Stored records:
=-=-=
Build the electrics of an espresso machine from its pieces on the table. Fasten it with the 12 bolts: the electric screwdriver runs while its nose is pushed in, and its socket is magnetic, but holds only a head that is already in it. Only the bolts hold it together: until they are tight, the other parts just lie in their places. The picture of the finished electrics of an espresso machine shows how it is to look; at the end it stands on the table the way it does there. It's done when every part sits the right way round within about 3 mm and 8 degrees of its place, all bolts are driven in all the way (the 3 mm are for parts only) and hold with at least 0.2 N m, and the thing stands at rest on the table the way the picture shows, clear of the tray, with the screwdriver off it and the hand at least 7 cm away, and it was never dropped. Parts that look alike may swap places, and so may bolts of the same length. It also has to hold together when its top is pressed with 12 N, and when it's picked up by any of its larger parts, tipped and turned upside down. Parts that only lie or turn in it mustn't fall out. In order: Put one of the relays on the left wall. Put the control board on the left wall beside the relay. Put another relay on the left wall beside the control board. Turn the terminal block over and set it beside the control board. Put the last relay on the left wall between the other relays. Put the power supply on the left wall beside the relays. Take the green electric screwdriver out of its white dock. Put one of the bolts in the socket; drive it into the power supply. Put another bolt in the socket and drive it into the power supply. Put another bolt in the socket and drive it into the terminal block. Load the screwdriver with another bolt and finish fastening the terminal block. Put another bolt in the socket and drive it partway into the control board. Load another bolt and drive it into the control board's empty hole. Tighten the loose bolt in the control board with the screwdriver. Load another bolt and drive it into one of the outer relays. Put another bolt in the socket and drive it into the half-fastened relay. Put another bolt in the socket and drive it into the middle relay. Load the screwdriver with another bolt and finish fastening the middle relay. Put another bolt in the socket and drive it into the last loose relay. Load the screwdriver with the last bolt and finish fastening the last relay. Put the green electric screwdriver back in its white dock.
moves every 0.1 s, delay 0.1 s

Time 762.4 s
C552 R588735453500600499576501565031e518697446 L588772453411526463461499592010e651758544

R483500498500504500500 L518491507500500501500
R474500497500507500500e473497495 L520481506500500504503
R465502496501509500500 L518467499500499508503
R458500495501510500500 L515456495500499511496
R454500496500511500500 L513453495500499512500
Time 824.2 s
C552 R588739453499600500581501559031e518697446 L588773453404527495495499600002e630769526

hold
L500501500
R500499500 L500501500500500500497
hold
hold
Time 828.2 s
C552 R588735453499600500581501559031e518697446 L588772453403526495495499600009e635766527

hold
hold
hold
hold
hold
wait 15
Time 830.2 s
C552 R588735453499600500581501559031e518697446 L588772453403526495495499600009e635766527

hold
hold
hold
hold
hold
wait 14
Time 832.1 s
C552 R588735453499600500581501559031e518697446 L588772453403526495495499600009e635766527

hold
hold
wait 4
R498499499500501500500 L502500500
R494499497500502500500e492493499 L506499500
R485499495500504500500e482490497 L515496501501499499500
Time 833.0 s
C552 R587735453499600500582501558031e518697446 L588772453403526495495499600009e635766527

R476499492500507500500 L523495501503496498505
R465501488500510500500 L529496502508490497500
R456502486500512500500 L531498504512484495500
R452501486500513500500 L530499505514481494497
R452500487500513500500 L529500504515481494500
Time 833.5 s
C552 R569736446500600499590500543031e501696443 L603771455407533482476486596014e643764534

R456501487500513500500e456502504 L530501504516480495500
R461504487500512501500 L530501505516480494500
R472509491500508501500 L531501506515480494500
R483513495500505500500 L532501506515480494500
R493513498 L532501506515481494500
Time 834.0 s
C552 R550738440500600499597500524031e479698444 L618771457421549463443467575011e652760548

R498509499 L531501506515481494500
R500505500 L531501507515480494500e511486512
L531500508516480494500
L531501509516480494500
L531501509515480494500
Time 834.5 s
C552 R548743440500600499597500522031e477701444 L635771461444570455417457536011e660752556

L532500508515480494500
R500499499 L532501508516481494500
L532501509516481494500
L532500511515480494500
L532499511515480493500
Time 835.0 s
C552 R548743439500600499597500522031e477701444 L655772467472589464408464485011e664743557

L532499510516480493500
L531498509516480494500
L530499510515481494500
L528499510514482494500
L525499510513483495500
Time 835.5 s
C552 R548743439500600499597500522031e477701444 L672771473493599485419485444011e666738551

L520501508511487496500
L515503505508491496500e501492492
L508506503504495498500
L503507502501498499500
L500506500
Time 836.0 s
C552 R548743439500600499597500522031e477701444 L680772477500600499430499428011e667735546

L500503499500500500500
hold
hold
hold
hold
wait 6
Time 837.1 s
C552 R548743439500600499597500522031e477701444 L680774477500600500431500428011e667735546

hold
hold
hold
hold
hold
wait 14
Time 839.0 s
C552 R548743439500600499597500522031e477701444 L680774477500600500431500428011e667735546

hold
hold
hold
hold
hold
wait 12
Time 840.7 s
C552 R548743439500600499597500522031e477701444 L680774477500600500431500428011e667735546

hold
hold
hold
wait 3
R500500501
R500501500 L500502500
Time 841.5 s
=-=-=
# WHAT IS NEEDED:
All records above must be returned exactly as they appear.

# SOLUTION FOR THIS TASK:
Build the electrics of an espresso machine from its pieces on the table. Fasten it with the 12 bolts: the electric screwdriver runs while its nose is pushed in, and its socket is magnetic, but holds only a head that is already in it. Only the bolts hold it together: until they are tight, the other parts just lie in their places. The picture of the finished electrics of an espresso machine shows how it is to look; at the end it stands on the table the way it does there. It's done when every part sits the right way round within about 3 mm and 8 degrees of its place, all bolts are driven in all the way (the 3 mm are for parts only) and hold with at least 0.2 N m, and the thing stands at rest on the table the way the picture shows, clear of the tray, with the screwdriver off it and the hand at least 7 cm away, and it was never dropped. Parts that look alike may swap places, and so may bolts of the same length. It also has to hold together when its top is pressed with 12 N, and when it's picked up by any of its larger parts, tipped and turned upside down. Parts that only lie or turn in it mustn't fall out. In order: Put one of the relays on the left wall. Put the control board on the left wall beside the relay. Put another relay on the left wall beside the control board. Turn the terminal block over and set it beside the control board. Put the last relay on the left wall between the other relays. Put the power supply on the left wall beside the relays. Take the green electric screwdriver out of its white dock. Put one of the bolts in the socket; drive it into the power supply. Put another bolt in the socket and drive it into the power supply. Put another bolt in the socket and drive it into the terminal block. Load the screwdriver with another bolt and finish fastening the terminal block. Put another bolt in the socket and drive it partway into the control board. Load another bolt and drive it into the control board's empty hole. Tighten the loose bolt in the control board with the screwdriver. Load another bolt and drive it into one of the outer relays. Put another bolt in the socket and drive it into the half-fastened relay. Put another bolt in the socket and drive it into the middle relay. Load the screwdriver with another bolt and finish fastening the middle relay. Put another bolt in the socket and drive it into the last loose relay. Load the screwdriver with the last bolt and finish fastening the last relay. Put the green electric screwdriver back in its white dock.
moves every 0.1 s, delay 0.1 s

Time 762.4 s
C552 R588735453500600499576501565031e518697446 L588772453411526463461499592010e651758544

R483500498500504500500 L518491507500500501500
R474500497500507500500e473497495 L520481506500500504503
R465502496501509500500 L518467499500499508503
R458500495501510500500 L515456495500499511496
R454500496500511500500 L513453495500499512500
Time 824.2 s
C552 R588739453499600500581501559031e518697446 L588773453404527495495499600002e630769526

hold
L500501500
R500499500 L500501500500500500497
hold
hold
Time 828.2 s
C552 R588735453499600500581501559031e518697446 L588772453403526495495499600009e635766527

hold
hold
hold
hold
hold
wait 15
Time 830.2 s
C552 R588735453499600500581501559031e518697446 L588772453403526495495499600009e635766527

hold
hold
hold
hold
hold
wait 14
Time 832.1 s
C552 R588735453499600500581501559031e518697446 L588772453403526495495499600009e635766527

hold
hold
wait 4
R498499499500501500500 L502500500
R494499497500502500500e492493499 L506499500
R485499495500504500500e482490497 L515496501501499499500
Time 833.0 s
C552 R587735453499600500582501558031e518697446 L588772453403526495495499600009e635766527

R476499492500507500500 L523495501503496498505
R465501488500510500500 L529496502508490497500
R456502486500512500500 L531498504512484495500
R452501486500513500500 L530499505514481494497
R452500487500513500500 L529500504515481494500
Time 833.5 s
C552 R569736446500600499590500543031e501696443 L603771455407533482476486596014e643764534

R456501487500513500500e456502504 L530501504516480495500
R461504487500512501500 L530501505516480494500
R472509491500508501500 L531501506515480494500
R483513495500505500500 L532501506515480494500
R493513498 L532501506515481494500
Time 834.0 s
C552 R550738440500600499597500524031e479698444 L618771457421549463443467575011e652760548

R498509499 L531501506515481494500
R500505500 L531501507515480494500e511486512
L531500508516480494500
L531501509516480494500
L531501509515480494500
Time 834.5 s
C552 R548743440500600499597500522031e477701444 L635771461444570455417457536011e660752556

L532500508515480494500
R500499499 L532501508516481494500
L532501509516481494500
L532500511515480494500
L532499511515480493500
Time 835.0 s
C552 R548743439500600499597500522031e477701444 L655772467472589464408464485011e664743557

L532499510516480493500
L531498509516480494500
L530499510515481494500
L528499510514482494500
L525499510513483495500
Time 835.5 s
C552 R548743439500600499597500522031e477701444 L672771473493599485419485444011e666738551

L520501508511487496500
L515503505508491496500e501492492
L508506503504495498500
L503507502501498499500
L500506500
Time 836.0 s
C552 R548743439500600499597500522031e477701444 L680772477500600499430499428011e667735546

L500503499500500500500
hold
hold
hold
hold
wait 6
Time 837.1 s
C552 R548743439500600499597500522031e477701444 L680774477500600500431500428011e667735546

hold
hold
hold
hold
hold
wait 14
Time 839.0 s
C552 R548743439500600499597500522031e477701444 L680774477500600500431500428011e667735546

hold
hold
hold
hold
hold
wait 12
Time 840.7 s
C552 R548743439500600499597500522031e477701444 L680774477500600500431500428011e667735546

hold
hold
hold
wait 3
R500500501
R500501500 L500502500
Time 841.5 s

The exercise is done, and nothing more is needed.